A Case of Need
- First edition cover
- Author: Michael Crichton (writing as Jeffery Hudson)
- Language: English
- Genre: Mystery novel, Medical thriller
- Published: 1968
- Publisher: World Publishing Co.
- Publication place: United States
- Media type: Print (Hardcover)
- Pages: 243
- LC Class: PS3553.R48
- Preceded by: Easy Go
- Followed by: Zero Cool

= A Case of Need =

Novel by Michael Crichton

A Case of Need is a medical thriller/mystery novel written by Michael Crichton, his fourth novel and the only under the pseudonym Jeffery Hudson. It was first published in 1968 by The World Publishing Company (New York) and won an Edgar Award in 1969.

The novel was adapted into the 1972 film The Carey Treatment. It was re-released in 1993 under Crichton's own name. The novel tackles the issues of abortion and racism as they were in late 1960s America and includes several non-fiction appendixes.

==Plot summary==
Dr. John Berry is a pathologist working in Boston when abortion is illegal in the United States. Dr. Berry's colleague, obstetrician Arthur Lee, has been arrested for performing an abortion that led to the death of 17-year old Karen Randall, a member of a prominent Boston medical dynasty. Berry helped Lee disguise medical samples to hide the fact that Lee's dilation and curettage patients were pregnant.

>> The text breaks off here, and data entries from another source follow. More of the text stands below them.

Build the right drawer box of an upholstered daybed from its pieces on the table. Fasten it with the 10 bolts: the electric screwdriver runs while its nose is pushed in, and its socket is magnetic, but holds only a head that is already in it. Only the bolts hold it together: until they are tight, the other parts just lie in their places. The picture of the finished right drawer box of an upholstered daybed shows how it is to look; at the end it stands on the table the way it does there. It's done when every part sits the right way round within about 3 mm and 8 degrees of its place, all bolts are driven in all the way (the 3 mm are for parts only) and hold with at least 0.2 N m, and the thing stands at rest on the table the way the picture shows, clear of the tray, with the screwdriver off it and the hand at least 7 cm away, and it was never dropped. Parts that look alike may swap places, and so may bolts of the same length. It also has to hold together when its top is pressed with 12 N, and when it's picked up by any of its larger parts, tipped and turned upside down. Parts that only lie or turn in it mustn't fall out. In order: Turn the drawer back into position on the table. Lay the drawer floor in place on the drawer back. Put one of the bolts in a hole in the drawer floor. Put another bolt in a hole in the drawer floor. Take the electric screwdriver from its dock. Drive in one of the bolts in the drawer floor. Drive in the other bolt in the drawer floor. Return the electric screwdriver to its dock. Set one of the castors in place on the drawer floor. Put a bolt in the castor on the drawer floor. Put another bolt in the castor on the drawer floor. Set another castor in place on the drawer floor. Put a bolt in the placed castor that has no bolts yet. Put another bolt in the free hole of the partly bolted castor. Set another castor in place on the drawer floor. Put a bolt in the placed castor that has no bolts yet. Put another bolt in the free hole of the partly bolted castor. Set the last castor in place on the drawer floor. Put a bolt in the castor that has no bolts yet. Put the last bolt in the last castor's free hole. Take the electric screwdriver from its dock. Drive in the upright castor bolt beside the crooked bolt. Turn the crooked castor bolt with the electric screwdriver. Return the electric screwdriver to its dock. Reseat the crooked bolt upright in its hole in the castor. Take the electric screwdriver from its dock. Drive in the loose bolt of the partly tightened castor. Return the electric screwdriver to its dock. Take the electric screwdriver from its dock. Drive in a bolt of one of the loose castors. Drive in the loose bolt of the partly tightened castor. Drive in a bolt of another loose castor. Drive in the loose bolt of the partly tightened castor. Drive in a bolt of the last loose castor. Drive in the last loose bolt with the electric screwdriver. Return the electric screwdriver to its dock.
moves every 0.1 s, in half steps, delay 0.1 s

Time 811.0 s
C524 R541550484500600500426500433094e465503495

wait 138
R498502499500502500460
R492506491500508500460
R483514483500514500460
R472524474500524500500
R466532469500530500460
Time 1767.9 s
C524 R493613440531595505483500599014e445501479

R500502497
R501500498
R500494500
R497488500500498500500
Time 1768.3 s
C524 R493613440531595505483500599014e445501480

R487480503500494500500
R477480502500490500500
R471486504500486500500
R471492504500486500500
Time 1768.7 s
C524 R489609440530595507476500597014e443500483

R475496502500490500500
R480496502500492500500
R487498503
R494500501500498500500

Berry pretends to be Lee's lawyer to visit him in jail. Lee insists he did not perform the abortion. Berry sets out to prove Lee's innocence. He is beset by a hostile police captain and J.D. Randall, a prominent surgeon and Karen's father. He eventually discovers Karen was promiscuous and a heavy drug user.

Berry discovers that Peter Randall, Karen's uncle, had already performed three abortions for Karen. However, when she asked for a fourth, Peter refused. Berry confirms that Karen was not pregnant. He deduces that she had a benign thyroid tumor which was presenting symptoms of pregnancy.

Following the trail of Karen's life, Berry comes across a nurse named Angela and a drug dealer named Roman. He asks Roman about Karen, but he denies ever meeting her. While he follows Roman, he is brutally attacked. He ends up in the emergency room with severe cuts to his face and internal bleeding. While he is there, Roman and Angela are admitted. Roman has been bludgeoned and dies. Angela has some minor cuts.

Knowing she is a morphine addict and a nurse, Berry pretends to inject her with Nalorphine, having replaced it with water. Angela falls for the placebo and begs for morphine to counteract the withdrawal symptoms. She confesses to performing Karen's abortion with Roman in exchange for drug money.

Roman had tried to kill Angela because she could link him to Karen. When her uncle happened on the scene, he hit Roman with a chair and killed him. Berry convinces him to tell the police what happened. Lee decides to move to California to start over after being revealed as an abortionist, despite being exonerated for Karen's death.

Appendix I: Delicatessen Pathologists summarizes food metaphors used in the practice, like chicken-fat clots and oat-cell carcinoma.

Appendix II: Cops and Doctors explains how wary doctors are of cooperating with law enforcement.

Appendix III: Battlefields and Barberpoles discusses the culture difference between surgeons and physicians.

Appendix IV: Abbreviations dwells on the medical profession's affection for acronyms.

Appendix V: Whites is a pocket history of the white coat.

Appendix VI: Arguments on Abortion is an overview of the abortion debate. It concludes with a closer look at Garrett Hardin's pro-choice argument which is quoted in the novel's epigraph.

==Background==
Crichton had published several novels under the pseudonym John Lange but felt since this one was more serious than the Lange books it needed to come out under a different name. He planned to write further Jeffrey Hudson books about medical fiction, but this did not come about. The pen name Jeffrey Hudson came from the name of a dwarf in the time of King Charles I of England, who was served to the monarch in a pie and later captured by Barbary Pirates.

The novel was republished in hardcover under Crichton's name in 1993. Crichton was furious at this, called the action "despicable", and said it misled the public into thinking it was a new novel.